I watched Steve McQueen's Shame yesterday and for the first time in years I thought about Jay. The similarities between Shame's Brandon (played by Michael Fassbender) and Jay are superficial - the walled-up Self and an absolute inability to connect emotionally whilst seeming succeeding in life - yet I was struck by them. I hope Jay is happier now.

Shame has been marketed as a film about sex addiction and carries an 18 certificate (NC17 in the US) with much hype surrounding Michael Fassbender's nudity. I thought it was an intellectually engaging film - and very pointedly unerotic - and I don't buy that it is about sex addiction. The addiction is the symptom, not the cause. This review pokes at some uncomfortable things (spoilers).

Visually it is just stunning as you would expect from a director rooted in visual art: scenes are very deliberately framed, long shots are used to great effect, and the film is drenched in blue-grey hues. McQueen also uses reflective surfaces very effectively hinting at Brandon's fractured Self. I noted a meta-commentary running throughout the film: Brandon rides the New York subway a great deal and the trains have posters framing Fassbender's face: Medical EnhancementA Work In Progress etc. Every single detail matters in this film.

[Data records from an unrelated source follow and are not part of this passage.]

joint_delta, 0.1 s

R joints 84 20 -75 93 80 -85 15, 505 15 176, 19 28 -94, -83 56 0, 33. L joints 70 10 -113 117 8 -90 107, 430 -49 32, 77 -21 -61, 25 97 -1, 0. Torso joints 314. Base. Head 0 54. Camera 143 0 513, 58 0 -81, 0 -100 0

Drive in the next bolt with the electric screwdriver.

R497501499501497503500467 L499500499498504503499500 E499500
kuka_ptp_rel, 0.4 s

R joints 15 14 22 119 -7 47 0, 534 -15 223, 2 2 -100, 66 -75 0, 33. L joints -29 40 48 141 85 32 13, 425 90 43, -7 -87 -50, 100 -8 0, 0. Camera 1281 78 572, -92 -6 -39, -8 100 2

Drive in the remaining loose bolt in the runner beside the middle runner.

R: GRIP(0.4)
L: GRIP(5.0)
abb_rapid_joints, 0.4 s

Every single detail matters in this film, so I wonder about some  things. Brandon dresses in well-made, yet bland clothes and lives in a stark apartment where you would be hard pressed to find anything expressing personality - except for his records which are all on vinyl. We see him placing a needle on the record (Glenn Gould's The Goldberg Variations) - in a film so careful about each frame, that tiny detail nags.

My good friend Anne saw Shame yesterday as well and we had a long conversation over the phone about it. She liked it as much as me - although like is a strange word to use in this context. It is a thought-provoking film, it is a beautiful film, but it is not a film for everyone. I think it will stay with me for a long time.

On The Silver Screen

I have seen this link in various places today: Movies From An Alternate Universe. Asking the audience to re-imagine well-known films, the site wonders just who would have starred in a 1950s version of "Drive" or an early 1960s version of "The Hangover"? (The answers are obvious: James Dean is a proto-Gosling; Lemmon/Martin/Lewis are pitch-perfect too). It is a post-postmodern idea that does away with linear time and coherent history. The time is out of joint. Films we know to draw upon the past suddenly become the past - witness the almost lazy re-configuration of "2001" into a Fritz Lang Art Deco futurist epic - and so we have to ask ourselves the age-old question: what is really new?

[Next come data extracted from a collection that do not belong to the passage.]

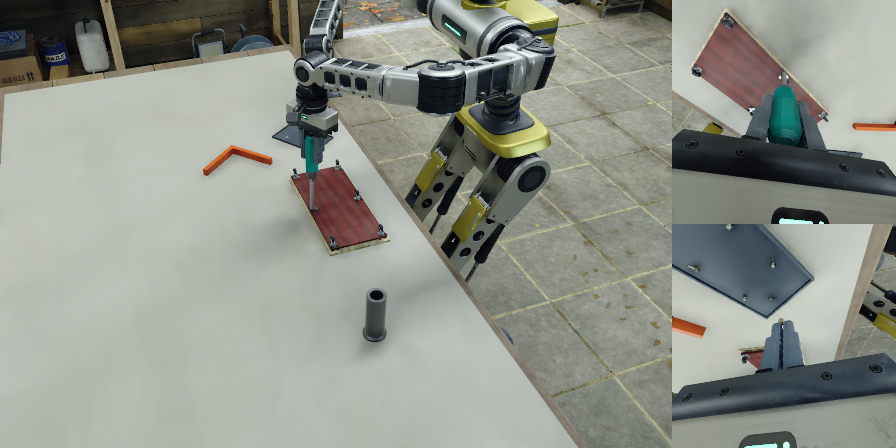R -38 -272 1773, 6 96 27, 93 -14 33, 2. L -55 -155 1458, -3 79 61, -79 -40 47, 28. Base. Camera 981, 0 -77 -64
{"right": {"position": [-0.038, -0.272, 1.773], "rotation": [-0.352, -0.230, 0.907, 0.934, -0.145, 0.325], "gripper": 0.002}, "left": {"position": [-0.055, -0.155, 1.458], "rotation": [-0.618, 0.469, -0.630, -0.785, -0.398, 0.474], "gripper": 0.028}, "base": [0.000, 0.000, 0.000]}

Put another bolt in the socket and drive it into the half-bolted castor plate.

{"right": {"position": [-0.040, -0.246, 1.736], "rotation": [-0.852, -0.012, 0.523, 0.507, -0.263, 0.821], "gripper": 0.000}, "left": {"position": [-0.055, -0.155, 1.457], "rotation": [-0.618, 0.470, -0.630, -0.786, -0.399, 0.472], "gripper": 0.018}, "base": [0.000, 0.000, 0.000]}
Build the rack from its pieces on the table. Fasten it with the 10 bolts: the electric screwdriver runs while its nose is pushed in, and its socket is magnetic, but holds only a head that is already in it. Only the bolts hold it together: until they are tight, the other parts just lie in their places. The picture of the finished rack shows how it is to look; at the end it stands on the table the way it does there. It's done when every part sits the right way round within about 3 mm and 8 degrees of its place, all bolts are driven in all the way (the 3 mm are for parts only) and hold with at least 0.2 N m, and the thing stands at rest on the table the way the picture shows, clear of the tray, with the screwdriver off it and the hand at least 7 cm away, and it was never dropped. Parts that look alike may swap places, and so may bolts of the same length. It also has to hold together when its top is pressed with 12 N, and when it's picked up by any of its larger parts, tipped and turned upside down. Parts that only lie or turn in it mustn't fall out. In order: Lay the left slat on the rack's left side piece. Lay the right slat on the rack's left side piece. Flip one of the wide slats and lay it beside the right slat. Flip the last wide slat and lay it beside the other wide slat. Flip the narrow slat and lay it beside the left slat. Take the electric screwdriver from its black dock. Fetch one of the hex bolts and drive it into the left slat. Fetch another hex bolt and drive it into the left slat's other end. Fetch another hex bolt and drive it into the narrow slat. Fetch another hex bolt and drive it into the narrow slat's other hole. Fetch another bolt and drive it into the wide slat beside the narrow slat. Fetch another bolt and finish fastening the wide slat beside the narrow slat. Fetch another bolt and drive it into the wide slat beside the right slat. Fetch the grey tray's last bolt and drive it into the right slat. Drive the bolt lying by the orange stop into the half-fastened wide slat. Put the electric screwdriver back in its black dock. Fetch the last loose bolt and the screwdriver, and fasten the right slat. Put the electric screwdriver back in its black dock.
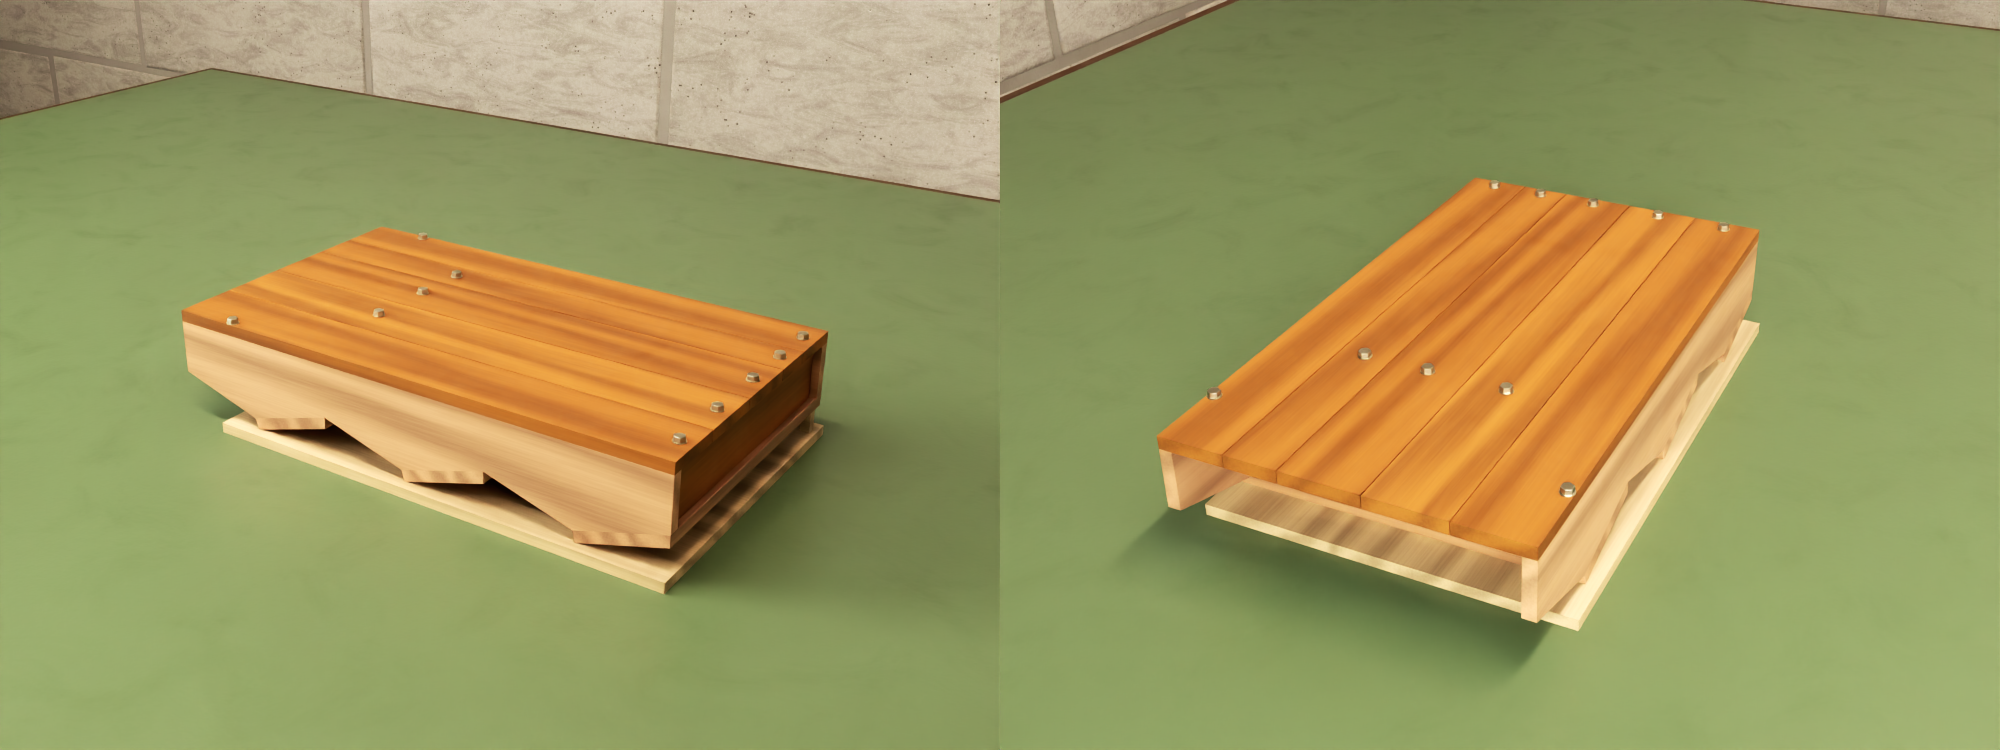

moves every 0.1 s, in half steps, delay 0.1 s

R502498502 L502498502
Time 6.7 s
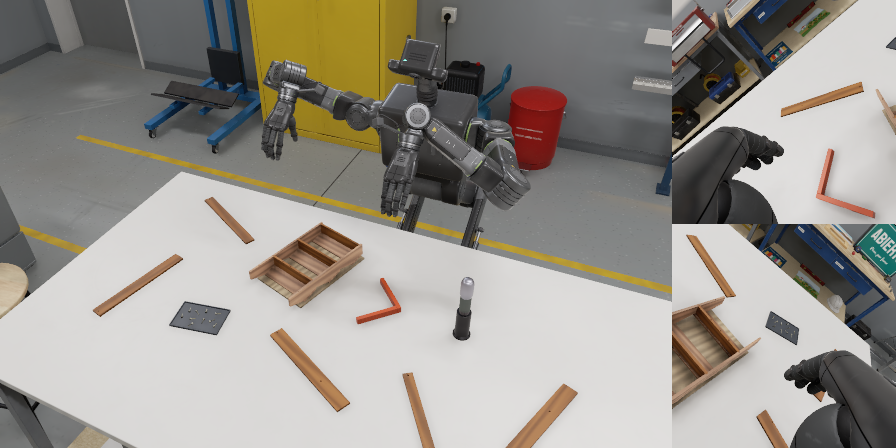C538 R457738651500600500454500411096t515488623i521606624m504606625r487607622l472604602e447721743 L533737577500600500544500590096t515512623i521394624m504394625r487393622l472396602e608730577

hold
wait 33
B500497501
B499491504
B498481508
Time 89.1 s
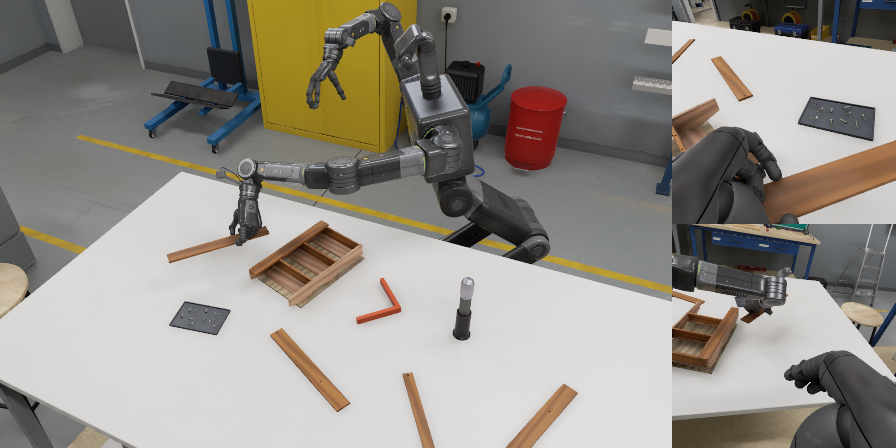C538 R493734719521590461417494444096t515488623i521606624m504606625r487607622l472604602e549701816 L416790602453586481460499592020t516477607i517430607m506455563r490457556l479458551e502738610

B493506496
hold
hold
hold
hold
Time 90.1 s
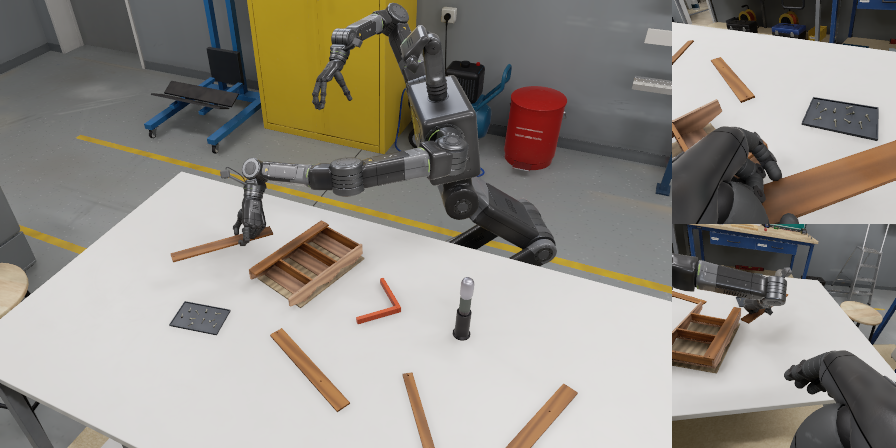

Or you could do what I did with friends: continue the re-configuration of film history: imagine a 1980s version of "Brokeback Mountain"? A 1940s version of "Pretty Woman"? What about a 1960s version of "Lost In Translation"? The possibilities are endless - and intriguing.

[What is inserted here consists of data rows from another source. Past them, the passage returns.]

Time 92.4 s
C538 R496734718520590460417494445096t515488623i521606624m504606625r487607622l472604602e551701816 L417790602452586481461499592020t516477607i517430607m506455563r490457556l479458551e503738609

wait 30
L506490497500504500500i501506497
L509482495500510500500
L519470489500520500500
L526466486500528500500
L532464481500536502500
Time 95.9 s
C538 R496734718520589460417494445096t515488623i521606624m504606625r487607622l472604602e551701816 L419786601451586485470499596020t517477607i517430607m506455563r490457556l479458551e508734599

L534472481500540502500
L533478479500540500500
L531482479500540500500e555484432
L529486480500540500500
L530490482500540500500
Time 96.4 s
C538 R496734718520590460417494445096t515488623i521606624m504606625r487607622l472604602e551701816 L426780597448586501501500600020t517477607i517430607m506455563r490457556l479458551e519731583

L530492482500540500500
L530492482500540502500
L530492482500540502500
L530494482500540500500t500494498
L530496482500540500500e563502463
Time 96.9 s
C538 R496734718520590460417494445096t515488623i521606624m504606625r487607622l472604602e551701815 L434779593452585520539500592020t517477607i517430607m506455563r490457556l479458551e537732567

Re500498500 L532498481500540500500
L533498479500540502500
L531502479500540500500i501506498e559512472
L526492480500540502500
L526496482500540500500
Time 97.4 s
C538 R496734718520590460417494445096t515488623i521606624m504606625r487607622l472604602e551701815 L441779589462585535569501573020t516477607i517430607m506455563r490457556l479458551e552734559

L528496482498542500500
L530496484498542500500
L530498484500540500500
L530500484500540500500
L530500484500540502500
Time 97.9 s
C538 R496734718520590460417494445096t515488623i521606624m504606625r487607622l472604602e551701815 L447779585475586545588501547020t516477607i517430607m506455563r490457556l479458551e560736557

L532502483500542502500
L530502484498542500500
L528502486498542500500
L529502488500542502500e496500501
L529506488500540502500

More fun with film: Stephen Wildish is a UK graphic designer who has done some brilliant film alphabets (among other great work - seriously, check out his site). See if you can identify all of these: 1960s, 1970s, 1980s, 1990s, and 2000s.

Finally, I like my pop culture hot & irreverent served with smart snark. I get it from Pajiba most days and I like many of their features such as the Career Assessment and their Guides to everything under the sun. It is not highbrow but it's funny. For slightly more highbrow pieces, I would recommend  The Hairpin's look at Classic Hollywood (it is hardly Pauline Kael but it mixes its Classic Hollywood gossip with astute film readings) and also Clothes On Film which delivers sharp sartorial analysis.

PS. Most of these links would quite possibly not be available or would contain illegal material if SOPA & PIPA were made law. Just in case you wonder why you the non-US citizen should care.